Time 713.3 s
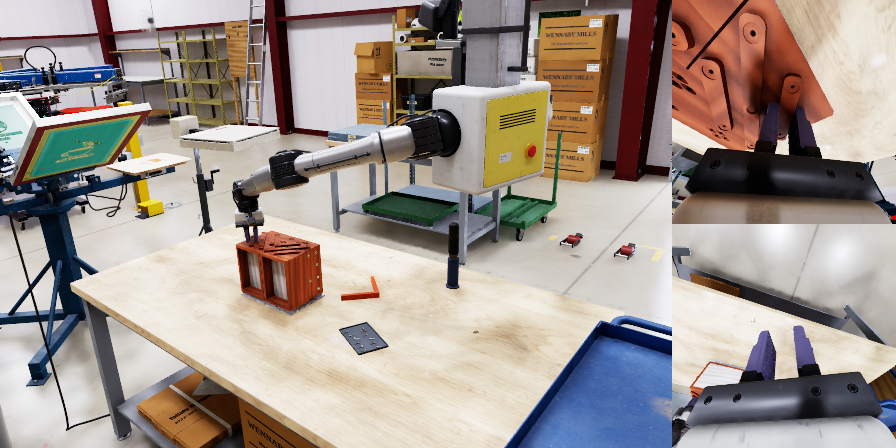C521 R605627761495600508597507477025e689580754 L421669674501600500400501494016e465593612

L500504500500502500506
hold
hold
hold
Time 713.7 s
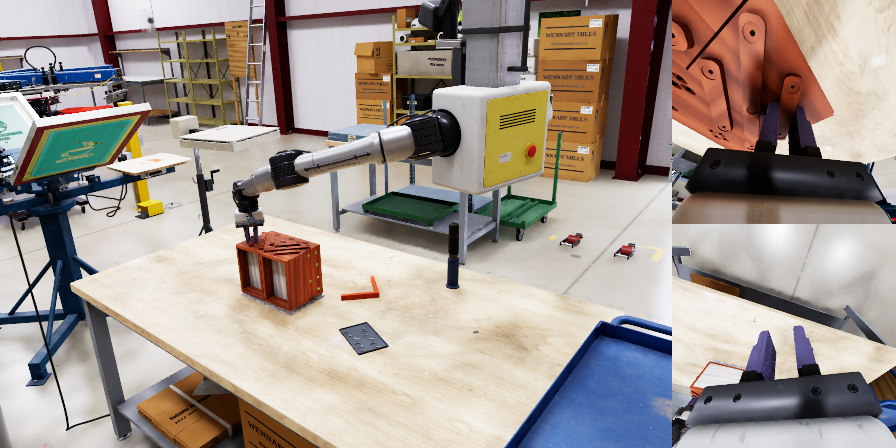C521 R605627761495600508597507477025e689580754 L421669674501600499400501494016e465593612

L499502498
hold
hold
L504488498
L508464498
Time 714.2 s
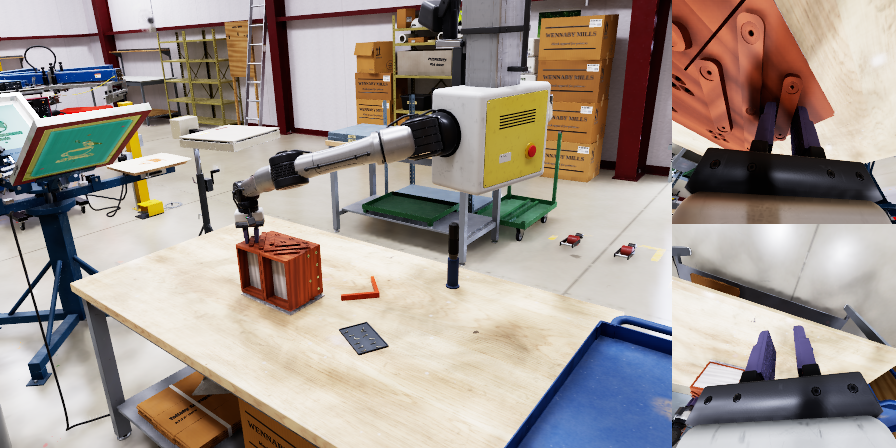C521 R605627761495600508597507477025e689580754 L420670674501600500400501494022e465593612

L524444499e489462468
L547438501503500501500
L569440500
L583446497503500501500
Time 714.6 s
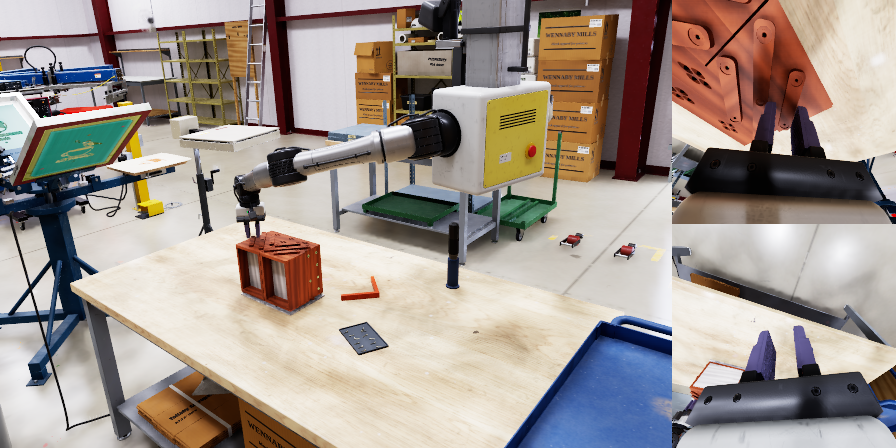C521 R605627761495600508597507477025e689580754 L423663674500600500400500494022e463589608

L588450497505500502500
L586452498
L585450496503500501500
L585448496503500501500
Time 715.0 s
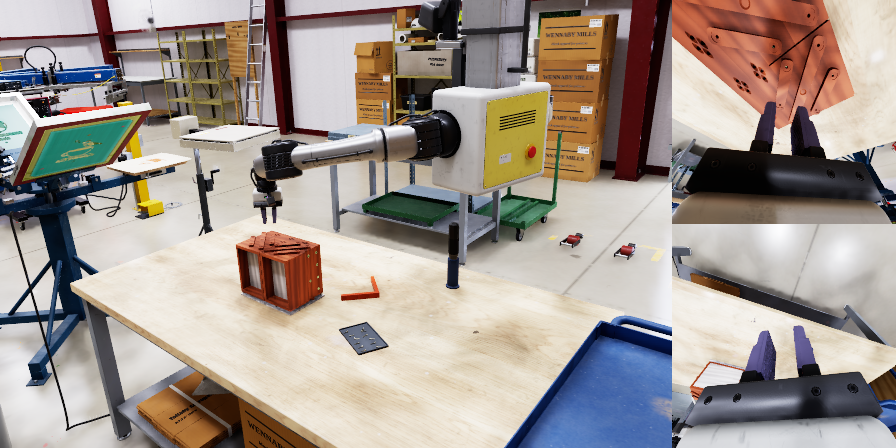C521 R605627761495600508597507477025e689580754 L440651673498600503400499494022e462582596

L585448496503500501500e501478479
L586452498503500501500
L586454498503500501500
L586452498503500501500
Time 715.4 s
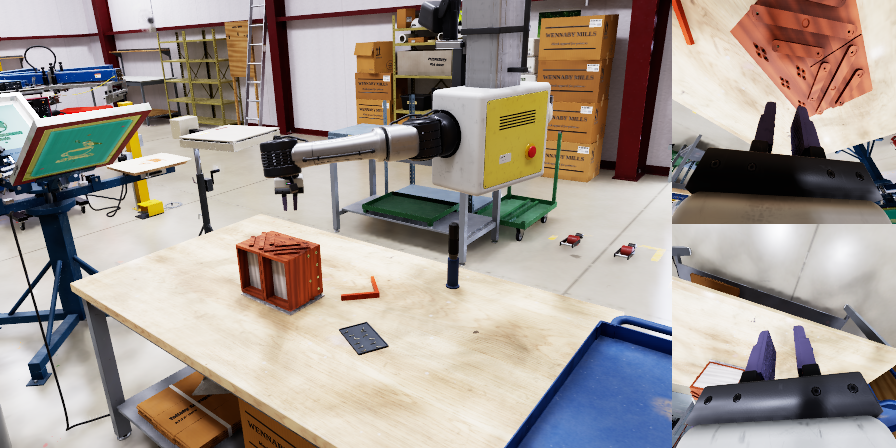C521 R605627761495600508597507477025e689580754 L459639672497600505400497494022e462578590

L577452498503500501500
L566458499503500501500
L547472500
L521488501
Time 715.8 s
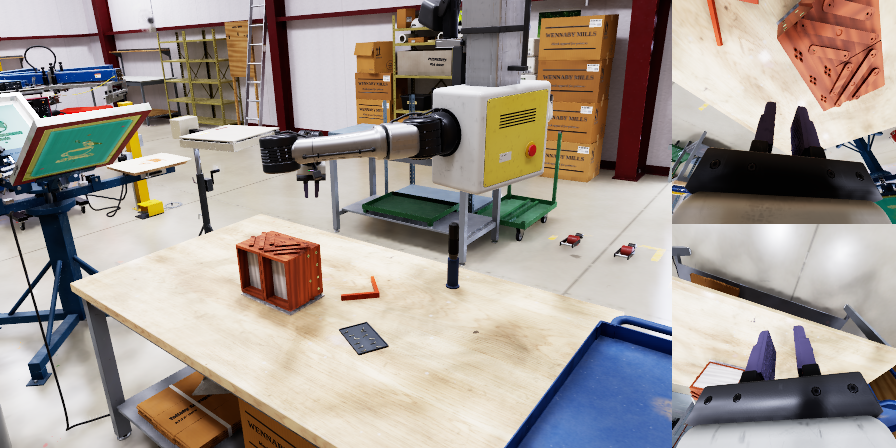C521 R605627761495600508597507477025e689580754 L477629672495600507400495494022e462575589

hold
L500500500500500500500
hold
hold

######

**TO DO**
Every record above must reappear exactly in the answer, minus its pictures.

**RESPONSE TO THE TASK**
Time 713.3 s
C521 R605627761495600508597507477025e689580754 L421669674501600500400501494016e465593612

L500504500500502500506
hold
hold
hold
Time 713.7 s
C521 R605627761495600508597507477025e689580754 L421669674501600499400501494016e465593612

L499502498
hold
hold
L504488498
L508464498
Time 714.2 s
C521 R605627761495600508597507477025e689580754 L420670674501600500400501494022e465593612

L524444499e489462468
L547438501503500501500
L569440500
L583446497503500501500
Time 714.6 s
C521 R605627761495600508597507477025e689580754 L423663674500600500400500494022e463589608

L588450497505500502500
L586452498
L585450496503500501500
L585448496503500501500
Time 715.0 s
C521 R605627761495600508597507477025e689580754 L440651673498600503400499494022e462582596

L585448496503500501500e501478479
L586452498503500501500
L586454498503500501500
L586452498503500501500
Time 715.4 s
C521 R605627761495600508597507477025e689580754 L459639672497600505400497494022e462578590

L577452498503500501500
L566458499503500501500
L547472500
L521488501
Time 715.8 s
C521 R605627761495600508597507477025e689580754 L477629672495600507400495494022e462575589

hold
L500500500500500500500
hold
hold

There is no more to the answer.